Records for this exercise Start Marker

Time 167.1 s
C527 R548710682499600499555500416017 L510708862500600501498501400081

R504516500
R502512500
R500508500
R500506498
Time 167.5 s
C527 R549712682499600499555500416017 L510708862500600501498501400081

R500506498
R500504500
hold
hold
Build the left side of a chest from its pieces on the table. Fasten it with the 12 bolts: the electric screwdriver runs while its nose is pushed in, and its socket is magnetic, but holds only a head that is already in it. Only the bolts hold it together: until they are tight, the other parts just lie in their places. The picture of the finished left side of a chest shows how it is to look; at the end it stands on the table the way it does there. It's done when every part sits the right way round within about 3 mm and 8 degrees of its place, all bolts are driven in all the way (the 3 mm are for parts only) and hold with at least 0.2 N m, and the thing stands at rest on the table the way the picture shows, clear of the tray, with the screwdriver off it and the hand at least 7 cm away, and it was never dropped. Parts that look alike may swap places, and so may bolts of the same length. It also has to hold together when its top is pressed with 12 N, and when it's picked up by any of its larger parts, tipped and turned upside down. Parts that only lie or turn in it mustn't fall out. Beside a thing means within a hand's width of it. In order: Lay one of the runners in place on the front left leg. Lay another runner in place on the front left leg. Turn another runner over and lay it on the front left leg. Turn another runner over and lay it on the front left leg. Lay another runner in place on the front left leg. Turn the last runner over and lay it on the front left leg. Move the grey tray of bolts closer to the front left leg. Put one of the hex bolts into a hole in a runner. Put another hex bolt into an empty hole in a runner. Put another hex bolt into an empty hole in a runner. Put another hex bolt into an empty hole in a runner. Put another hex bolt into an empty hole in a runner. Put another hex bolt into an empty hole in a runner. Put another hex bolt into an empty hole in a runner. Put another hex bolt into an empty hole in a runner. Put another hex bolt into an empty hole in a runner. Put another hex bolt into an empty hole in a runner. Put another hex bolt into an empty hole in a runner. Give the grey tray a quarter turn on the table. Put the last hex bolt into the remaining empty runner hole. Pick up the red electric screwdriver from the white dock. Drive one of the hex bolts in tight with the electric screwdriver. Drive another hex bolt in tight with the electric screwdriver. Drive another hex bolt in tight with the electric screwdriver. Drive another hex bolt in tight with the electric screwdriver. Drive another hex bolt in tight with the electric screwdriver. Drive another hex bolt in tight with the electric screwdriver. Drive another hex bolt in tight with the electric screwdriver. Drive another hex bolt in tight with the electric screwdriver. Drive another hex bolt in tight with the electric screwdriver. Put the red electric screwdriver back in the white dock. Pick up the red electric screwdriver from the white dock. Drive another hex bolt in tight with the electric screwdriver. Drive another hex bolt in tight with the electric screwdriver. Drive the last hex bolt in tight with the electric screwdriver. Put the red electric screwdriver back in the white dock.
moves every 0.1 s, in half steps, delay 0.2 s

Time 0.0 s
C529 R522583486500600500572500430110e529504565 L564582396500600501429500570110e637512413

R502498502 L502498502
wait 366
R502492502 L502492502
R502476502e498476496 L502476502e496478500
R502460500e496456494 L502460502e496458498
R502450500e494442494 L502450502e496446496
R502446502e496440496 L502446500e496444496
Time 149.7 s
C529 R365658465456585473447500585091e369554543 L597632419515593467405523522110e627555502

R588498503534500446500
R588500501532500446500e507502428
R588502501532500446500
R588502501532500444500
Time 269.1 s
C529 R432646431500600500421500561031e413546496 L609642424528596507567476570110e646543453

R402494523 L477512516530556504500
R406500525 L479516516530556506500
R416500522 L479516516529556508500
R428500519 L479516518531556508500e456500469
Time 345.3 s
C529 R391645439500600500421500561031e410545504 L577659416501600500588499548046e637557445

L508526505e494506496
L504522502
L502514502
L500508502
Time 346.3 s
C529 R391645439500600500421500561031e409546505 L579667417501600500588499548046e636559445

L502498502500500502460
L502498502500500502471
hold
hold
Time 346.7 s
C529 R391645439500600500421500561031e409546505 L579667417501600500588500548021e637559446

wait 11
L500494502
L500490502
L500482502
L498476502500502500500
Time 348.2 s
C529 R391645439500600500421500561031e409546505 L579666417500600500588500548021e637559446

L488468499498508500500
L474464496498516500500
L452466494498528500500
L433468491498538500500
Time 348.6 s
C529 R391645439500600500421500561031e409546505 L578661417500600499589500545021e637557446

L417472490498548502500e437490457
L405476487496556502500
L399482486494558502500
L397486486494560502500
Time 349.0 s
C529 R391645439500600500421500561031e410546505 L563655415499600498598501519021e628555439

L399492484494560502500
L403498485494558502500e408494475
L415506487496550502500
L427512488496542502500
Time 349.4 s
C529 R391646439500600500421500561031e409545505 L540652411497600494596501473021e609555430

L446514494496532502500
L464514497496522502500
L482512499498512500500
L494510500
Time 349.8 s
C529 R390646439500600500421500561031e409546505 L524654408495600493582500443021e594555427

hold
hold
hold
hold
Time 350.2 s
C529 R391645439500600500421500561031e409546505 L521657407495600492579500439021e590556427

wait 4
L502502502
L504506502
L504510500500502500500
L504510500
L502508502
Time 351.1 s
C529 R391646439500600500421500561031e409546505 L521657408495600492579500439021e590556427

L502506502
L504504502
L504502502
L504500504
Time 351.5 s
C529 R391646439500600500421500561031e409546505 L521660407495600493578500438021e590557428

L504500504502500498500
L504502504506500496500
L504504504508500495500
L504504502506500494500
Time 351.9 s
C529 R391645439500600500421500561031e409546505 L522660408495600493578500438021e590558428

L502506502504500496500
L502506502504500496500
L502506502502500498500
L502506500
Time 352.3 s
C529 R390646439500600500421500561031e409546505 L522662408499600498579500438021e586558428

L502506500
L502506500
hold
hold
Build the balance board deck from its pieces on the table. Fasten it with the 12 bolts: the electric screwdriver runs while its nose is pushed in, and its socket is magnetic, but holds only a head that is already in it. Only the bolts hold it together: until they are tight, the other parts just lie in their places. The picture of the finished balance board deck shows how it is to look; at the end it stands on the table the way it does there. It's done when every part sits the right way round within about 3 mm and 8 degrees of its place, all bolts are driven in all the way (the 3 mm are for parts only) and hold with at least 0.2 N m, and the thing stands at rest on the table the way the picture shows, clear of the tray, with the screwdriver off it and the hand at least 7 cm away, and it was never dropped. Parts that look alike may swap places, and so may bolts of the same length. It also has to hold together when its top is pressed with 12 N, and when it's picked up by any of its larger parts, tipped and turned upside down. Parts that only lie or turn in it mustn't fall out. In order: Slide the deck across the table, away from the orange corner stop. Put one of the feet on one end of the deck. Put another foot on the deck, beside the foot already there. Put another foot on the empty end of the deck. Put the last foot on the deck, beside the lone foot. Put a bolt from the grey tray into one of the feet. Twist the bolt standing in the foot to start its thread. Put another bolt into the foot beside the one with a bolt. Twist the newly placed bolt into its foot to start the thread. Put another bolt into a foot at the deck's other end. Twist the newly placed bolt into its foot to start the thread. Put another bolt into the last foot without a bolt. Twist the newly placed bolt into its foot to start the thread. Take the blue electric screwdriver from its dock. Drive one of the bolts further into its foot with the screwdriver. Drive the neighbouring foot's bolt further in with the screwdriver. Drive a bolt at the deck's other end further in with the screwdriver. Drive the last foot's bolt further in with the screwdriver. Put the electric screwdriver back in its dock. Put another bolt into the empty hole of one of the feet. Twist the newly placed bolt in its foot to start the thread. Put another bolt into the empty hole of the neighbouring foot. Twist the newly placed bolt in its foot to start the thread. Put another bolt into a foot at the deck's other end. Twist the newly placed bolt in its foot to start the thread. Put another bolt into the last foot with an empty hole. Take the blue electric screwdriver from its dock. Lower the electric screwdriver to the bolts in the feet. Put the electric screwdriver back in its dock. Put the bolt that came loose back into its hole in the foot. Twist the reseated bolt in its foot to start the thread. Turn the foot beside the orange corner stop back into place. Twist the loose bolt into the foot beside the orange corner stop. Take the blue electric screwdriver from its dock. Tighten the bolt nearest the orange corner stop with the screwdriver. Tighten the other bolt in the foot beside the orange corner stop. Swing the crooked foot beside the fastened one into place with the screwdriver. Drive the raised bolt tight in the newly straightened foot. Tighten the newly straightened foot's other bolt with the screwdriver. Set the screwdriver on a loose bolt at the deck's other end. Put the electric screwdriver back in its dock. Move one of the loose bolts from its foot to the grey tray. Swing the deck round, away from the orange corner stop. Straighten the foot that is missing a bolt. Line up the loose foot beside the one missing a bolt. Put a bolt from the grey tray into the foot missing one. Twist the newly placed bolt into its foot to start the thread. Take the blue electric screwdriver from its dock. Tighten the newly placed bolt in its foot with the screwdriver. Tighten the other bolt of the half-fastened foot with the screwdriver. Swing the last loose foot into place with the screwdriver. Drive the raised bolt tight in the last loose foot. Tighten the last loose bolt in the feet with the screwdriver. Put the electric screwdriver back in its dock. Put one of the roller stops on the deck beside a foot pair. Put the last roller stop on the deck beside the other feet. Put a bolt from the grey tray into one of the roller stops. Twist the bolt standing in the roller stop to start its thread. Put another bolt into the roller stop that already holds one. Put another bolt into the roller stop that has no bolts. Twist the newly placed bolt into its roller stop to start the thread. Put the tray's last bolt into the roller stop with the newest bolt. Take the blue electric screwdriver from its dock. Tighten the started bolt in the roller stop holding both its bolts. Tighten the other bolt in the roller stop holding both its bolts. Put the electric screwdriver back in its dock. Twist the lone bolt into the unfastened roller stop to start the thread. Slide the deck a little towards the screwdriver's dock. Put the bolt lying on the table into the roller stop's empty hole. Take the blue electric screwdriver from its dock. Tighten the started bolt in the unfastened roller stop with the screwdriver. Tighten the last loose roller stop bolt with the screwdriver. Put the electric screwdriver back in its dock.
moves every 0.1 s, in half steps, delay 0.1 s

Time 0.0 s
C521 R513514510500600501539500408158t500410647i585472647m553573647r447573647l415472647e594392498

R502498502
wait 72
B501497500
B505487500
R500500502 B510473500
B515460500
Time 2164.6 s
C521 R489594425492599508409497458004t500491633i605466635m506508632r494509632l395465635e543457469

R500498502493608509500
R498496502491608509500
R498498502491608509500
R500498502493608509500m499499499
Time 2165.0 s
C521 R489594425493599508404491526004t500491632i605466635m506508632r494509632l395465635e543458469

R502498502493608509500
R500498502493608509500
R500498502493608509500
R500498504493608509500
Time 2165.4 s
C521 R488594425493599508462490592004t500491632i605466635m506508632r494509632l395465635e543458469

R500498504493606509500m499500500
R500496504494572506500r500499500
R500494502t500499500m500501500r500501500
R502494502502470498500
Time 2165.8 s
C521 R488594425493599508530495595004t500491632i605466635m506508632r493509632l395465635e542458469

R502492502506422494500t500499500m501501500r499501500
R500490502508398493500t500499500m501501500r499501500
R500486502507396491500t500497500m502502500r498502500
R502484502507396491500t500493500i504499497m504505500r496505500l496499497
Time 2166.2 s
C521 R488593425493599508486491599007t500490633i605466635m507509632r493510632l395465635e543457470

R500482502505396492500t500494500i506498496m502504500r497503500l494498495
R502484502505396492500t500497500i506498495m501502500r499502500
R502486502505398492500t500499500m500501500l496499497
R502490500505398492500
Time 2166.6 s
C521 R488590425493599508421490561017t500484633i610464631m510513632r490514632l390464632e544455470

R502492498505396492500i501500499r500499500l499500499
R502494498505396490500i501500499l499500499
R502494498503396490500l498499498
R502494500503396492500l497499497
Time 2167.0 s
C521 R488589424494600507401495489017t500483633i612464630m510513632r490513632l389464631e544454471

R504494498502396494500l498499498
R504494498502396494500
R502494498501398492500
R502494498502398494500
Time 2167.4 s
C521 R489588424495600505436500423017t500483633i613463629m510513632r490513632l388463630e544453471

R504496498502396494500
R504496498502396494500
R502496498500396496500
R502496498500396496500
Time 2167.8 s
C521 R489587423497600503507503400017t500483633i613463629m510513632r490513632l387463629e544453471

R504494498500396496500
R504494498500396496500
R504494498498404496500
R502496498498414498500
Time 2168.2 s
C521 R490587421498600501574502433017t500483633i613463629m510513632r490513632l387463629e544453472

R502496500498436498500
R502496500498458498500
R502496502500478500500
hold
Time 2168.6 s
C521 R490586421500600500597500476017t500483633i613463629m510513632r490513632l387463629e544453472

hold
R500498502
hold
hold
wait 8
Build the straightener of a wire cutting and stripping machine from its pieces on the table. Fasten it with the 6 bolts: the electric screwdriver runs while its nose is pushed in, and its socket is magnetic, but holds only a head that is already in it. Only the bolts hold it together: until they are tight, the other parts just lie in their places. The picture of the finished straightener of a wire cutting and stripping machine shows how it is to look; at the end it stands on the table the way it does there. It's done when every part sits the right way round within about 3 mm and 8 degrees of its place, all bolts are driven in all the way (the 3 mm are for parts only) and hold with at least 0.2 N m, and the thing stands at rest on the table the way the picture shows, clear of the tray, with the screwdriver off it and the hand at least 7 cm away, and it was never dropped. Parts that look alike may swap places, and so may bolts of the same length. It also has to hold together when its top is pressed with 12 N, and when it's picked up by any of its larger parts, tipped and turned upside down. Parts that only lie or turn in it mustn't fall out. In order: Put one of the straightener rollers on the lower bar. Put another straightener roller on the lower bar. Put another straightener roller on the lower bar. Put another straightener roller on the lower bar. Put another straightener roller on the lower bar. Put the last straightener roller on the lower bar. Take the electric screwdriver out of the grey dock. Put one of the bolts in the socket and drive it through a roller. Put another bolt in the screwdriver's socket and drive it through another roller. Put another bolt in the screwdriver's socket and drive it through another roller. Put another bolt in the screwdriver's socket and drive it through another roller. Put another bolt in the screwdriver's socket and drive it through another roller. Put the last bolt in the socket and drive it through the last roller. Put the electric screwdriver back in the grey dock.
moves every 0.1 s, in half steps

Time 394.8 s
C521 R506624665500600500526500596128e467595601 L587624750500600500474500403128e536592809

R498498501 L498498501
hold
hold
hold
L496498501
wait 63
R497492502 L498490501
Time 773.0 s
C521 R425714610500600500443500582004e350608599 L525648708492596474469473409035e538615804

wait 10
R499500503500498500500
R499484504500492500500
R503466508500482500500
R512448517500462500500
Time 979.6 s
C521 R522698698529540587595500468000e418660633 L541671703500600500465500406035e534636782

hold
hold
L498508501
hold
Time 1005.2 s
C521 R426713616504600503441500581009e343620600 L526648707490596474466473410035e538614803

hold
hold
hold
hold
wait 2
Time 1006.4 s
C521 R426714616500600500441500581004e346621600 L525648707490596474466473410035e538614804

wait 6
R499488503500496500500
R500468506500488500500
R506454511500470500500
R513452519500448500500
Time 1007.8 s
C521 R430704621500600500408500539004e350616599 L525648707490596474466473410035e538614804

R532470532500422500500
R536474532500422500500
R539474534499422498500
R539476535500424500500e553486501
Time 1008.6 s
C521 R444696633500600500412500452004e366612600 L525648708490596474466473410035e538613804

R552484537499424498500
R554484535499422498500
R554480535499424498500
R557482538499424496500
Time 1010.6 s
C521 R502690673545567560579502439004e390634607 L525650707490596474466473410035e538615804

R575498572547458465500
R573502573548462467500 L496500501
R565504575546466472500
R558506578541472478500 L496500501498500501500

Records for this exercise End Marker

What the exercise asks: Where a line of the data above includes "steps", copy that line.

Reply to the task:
moves every 0.1 s, in half steps, delay 0.2 s
moves every 0.1 s, in half steps, delay 0.1 s
moves every 0.1 s, in half steps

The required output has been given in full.